Hamptons luxury developer Joe Farrell found himself in hot water after would have cut 120 mature trees from a neighbor’s property in Southampton without his permission. Owner Susan Burnside asked a Suffolk County court for $36 million in damages, triple the alleged value of the tree assets, because the destruction was carried out “intentionally, willfully and with conscious disregard”. Hamptons activists and elected officials have lately take more notice of deforestation among the builders, arguing that overdevelopment risks harming the environment and culture of the coastal enclave.

Convertible debt

Former HFZ Capital director Nir Meir narrowly escaped judge’s anger who grew tired of his “procedural manoeuvres” to evade accountability when he settled a dispute with Israeli car tycoon Yoav Harlap. Harlap was among the investors who sued Meir and HFZ Capital founder Ziel Feldman over the company’s 2020 collapse. After trying to raise $18.5 million judgment against MeirHarlap wanted Meir thrown in jail for allegedly lying about selling a blue Aston Martin convertible, which would violate a restraining order against the sale of assets.

Settling scores

Robert Gans, owner of a West Side real estate portfolio with strong development potential, conspiracy cried when lenders, including affiliates of Gary Barnett’s Extell Development and Joseph Tabak’s Princeton Real Estate Partners, moved to seize his property. A company run by a member of the Tabak family bought senior debt in Gans’ portfolio for $148 million last April and quickly filed foreclosure proceedings, prompting Gans to throw his businesses out of business. The portfolio also includes properties in Queens and the Chelsea Scores nightclub, which inspired the movie “Hustlers” starring Jennifer Lopez.

The Millions of Manafort

Paul Manafort, former campaign manager for former President Donald Trump, lost its 4,400 square foot brownstone in Carroll Gardens to foreclosure.
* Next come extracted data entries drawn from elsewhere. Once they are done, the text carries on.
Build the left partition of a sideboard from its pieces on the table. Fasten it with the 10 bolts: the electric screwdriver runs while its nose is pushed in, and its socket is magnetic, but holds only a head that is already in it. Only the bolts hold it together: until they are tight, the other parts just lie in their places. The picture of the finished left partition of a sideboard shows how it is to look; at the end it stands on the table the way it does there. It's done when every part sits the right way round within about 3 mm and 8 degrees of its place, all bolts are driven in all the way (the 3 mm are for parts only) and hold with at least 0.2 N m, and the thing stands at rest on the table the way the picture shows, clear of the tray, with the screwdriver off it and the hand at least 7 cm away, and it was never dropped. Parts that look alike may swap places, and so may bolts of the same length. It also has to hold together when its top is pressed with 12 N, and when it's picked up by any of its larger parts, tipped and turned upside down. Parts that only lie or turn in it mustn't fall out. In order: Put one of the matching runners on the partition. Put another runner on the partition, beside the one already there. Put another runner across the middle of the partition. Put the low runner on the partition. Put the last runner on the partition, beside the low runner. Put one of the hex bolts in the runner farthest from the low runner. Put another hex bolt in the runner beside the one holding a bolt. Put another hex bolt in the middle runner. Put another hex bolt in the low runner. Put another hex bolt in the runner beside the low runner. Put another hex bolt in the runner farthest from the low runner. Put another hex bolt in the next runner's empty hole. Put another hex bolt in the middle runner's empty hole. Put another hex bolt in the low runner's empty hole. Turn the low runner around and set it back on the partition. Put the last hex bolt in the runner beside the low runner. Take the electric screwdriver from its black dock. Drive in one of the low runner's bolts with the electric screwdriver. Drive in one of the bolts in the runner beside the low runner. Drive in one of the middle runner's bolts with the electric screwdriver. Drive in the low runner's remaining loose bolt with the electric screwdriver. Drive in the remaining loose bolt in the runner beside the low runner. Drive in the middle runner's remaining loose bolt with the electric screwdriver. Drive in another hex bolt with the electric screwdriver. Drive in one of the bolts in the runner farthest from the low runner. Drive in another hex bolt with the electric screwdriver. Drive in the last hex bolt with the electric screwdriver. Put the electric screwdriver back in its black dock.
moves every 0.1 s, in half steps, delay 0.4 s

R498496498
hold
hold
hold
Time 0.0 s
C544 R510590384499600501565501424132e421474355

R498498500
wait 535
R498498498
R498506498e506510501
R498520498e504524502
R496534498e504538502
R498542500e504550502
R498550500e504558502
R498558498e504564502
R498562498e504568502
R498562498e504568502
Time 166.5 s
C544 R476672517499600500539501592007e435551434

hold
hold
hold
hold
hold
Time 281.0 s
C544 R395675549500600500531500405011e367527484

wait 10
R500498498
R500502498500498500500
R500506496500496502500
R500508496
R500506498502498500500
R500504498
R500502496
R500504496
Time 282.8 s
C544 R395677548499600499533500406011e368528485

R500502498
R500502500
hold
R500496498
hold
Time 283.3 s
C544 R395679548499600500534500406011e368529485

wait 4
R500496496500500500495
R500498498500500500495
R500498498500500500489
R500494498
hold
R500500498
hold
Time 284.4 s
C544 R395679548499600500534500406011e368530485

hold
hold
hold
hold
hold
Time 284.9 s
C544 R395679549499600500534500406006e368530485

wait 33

The property, which Manafort has renovated into a single-family home, grossed $4.8 million at public auction. The townhouse at 377 Union Street was cited in a 2017 indictment by Robert Mueller alleging Manafort purchased it as part of a money laundering and tax evasion scheme. Manafort had agreed to forfeit the house, but ultimately lost it to lenders following a presidential pardon. Manafort paid around $3 million for the townhouse in 2012.